The API view does not surface every create-time field, so a get -o yaml | create -f round-trip is not always lossless. Keep your source manifest as the record of what you applied.

VM: userData (user_data), networkConfig (network_config), cloudInitDisabled, firmware / firmwareID, and diskGiB are consumed at create time and are not in the view, so the projection omits them and re-applying reverts those to server defaults. Only the first NIC is projected (the v1 VM schema attaches a single network); a multi-NIC VM loses the extras.
Network: bridge networks round-trip in full. An overlay network projects only type + subnet (the create API forbids the server-derived bridgeName / mtu / vlan), so re-applying allocates a fresh VNI rather than preserving the original.
StoragePool: round-trips except the operator-settable config blob. A multi-node pool projects as a single nodeList document when every instance shares a path, or as one document per instance when paths differ, so each node keeps its own path on re-apply.

The config blob on both Network and StoragePool is not yet manifest-expressible (there is no config field in the v1 schema) and is dropped on projection.

Deleting from a manifest¶

otherix delete -f reads the same files and removes the named resources in reverse create order.
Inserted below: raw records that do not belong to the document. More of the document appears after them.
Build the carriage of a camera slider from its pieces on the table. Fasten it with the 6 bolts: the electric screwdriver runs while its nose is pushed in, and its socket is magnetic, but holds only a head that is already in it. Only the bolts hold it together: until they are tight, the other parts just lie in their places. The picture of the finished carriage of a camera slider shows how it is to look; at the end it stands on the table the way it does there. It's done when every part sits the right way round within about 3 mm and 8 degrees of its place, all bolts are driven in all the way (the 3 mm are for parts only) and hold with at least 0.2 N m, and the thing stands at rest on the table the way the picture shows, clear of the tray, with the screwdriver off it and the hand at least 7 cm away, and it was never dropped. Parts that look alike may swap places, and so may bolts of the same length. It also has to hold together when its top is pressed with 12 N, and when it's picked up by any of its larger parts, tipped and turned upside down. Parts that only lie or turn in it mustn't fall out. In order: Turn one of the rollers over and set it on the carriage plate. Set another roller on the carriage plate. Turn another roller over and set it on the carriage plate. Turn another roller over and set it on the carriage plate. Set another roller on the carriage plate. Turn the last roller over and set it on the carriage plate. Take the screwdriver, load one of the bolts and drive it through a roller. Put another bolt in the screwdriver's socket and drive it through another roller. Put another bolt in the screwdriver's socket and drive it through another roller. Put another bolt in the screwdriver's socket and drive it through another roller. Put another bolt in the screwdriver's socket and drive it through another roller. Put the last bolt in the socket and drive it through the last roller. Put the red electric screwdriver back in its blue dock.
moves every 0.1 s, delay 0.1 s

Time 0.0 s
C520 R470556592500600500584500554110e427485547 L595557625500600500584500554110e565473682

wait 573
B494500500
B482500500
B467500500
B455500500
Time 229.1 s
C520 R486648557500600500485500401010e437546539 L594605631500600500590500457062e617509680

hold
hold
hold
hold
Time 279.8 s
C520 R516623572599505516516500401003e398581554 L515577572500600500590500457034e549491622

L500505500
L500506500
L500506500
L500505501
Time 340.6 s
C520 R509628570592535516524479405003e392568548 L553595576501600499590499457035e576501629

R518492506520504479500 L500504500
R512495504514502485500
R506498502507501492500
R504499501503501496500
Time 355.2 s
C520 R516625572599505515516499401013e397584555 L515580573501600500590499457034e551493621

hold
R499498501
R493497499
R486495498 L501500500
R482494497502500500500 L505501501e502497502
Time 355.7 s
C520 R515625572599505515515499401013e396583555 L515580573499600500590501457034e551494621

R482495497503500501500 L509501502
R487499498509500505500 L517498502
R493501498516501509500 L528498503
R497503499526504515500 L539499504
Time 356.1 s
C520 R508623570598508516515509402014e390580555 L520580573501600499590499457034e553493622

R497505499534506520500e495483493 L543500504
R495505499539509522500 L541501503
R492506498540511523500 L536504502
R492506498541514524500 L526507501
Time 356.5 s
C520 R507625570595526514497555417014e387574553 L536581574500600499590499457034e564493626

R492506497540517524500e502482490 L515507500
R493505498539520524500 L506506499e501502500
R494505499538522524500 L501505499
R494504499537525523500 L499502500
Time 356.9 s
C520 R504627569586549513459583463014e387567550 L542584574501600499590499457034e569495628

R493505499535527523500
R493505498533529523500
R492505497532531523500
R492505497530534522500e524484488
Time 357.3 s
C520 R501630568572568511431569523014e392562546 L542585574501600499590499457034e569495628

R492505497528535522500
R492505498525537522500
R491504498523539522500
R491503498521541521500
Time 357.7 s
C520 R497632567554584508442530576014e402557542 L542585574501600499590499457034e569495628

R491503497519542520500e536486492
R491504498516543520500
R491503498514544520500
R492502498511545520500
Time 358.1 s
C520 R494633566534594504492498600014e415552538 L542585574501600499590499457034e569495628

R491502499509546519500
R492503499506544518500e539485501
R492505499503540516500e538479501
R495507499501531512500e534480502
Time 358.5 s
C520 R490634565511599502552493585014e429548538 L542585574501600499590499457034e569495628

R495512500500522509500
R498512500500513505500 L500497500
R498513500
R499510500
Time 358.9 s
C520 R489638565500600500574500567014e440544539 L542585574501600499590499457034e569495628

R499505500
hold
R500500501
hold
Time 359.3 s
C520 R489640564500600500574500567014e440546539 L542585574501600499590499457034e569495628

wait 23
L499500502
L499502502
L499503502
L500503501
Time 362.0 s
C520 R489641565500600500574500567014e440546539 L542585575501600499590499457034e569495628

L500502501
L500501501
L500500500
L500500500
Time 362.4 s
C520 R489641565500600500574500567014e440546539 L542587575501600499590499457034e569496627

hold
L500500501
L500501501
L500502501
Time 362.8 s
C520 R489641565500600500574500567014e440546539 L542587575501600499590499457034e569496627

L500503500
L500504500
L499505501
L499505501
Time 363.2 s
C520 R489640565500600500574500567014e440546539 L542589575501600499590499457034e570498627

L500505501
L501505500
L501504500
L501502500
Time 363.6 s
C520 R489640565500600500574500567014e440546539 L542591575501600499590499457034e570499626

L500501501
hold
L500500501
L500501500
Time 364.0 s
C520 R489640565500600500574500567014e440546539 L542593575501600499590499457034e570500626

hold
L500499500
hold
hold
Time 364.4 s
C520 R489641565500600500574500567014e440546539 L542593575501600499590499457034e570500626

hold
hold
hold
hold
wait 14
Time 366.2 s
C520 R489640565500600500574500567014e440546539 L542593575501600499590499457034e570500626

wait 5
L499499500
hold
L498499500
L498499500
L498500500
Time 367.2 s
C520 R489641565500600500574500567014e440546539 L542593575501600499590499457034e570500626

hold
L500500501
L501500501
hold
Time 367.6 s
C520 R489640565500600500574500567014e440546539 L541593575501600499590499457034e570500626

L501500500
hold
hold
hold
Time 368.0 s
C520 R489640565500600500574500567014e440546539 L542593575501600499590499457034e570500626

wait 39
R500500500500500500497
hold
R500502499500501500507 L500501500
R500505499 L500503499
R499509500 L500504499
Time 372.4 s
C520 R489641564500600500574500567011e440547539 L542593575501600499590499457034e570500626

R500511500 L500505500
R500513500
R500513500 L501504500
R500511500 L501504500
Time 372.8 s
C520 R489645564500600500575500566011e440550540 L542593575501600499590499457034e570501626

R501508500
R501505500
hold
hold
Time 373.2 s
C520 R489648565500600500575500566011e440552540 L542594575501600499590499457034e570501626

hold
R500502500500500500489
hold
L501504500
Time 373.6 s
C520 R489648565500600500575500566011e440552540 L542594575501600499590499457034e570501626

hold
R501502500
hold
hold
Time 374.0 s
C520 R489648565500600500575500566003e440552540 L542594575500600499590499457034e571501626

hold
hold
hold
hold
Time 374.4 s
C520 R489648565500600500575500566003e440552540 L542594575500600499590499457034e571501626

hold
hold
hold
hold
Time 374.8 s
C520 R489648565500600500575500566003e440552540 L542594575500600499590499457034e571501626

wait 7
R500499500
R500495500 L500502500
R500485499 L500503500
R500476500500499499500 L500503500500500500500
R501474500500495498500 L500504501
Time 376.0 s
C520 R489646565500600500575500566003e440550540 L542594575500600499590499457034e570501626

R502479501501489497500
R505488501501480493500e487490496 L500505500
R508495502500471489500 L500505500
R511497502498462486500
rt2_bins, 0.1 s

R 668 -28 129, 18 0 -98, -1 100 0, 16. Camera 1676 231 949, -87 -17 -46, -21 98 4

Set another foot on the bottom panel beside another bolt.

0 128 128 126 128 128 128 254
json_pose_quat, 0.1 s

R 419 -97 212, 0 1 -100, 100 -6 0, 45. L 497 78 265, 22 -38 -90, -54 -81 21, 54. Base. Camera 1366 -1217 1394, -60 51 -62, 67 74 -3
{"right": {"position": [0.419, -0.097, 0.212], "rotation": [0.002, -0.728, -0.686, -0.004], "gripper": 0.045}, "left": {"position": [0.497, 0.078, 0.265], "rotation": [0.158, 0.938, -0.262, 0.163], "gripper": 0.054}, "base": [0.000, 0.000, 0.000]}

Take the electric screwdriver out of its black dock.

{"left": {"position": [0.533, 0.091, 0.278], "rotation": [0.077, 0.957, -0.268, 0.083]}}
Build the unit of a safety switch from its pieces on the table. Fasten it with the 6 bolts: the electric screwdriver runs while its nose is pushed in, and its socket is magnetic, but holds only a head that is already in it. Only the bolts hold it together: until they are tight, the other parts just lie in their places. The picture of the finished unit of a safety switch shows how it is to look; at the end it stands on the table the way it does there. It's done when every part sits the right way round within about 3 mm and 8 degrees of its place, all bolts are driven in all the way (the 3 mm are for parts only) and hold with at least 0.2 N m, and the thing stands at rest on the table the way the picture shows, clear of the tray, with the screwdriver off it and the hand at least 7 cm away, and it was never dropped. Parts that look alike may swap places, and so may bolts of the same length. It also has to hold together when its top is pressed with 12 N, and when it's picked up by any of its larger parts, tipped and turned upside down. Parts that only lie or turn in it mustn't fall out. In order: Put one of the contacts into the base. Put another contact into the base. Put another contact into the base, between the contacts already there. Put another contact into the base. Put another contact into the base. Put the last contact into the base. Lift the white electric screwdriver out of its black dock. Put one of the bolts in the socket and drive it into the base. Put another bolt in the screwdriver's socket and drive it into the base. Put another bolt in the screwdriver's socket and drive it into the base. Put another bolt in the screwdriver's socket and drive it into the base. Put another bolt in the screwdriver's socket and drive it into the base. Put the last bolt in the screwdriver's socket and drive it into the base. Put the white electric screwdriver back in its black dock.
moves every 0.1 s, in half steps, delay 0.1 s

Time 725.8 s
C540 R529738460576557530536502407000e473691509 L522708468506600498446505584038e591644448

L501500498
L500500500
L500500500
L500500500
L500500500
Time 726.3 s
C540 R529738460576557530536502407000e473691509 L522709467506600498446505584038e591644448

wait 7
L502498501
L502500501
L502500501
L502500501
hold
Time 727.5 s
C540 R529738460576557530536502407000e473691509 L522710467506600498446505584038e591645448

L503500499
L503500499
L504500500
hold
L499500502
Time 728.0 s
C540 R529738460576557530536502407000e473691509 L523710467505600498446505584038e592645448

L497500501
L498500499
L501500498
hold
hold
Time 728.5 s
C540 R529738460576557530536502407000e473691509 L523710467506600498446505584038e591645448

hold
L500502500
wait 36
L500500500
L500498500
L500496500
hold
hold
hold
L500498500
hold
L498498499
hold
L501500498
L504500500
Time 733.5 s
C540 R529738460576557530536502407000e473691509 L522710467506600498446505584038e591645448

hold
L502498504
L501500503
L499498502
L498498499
It prompts for confirmation when stdin is a terminal; --force skips the prompt and --dry-run prints the plan:

otherix delete -f cluster.yaml          # prompts when interactive
otherix delete -f cluster.yaml --force  # no prompt
otherix delete -f cluster.yaml --dry-run

Existing delete blockers (a network still in use, a pool with disks) are reported and skipped - delete -f never force-deletes a resource that has dependents.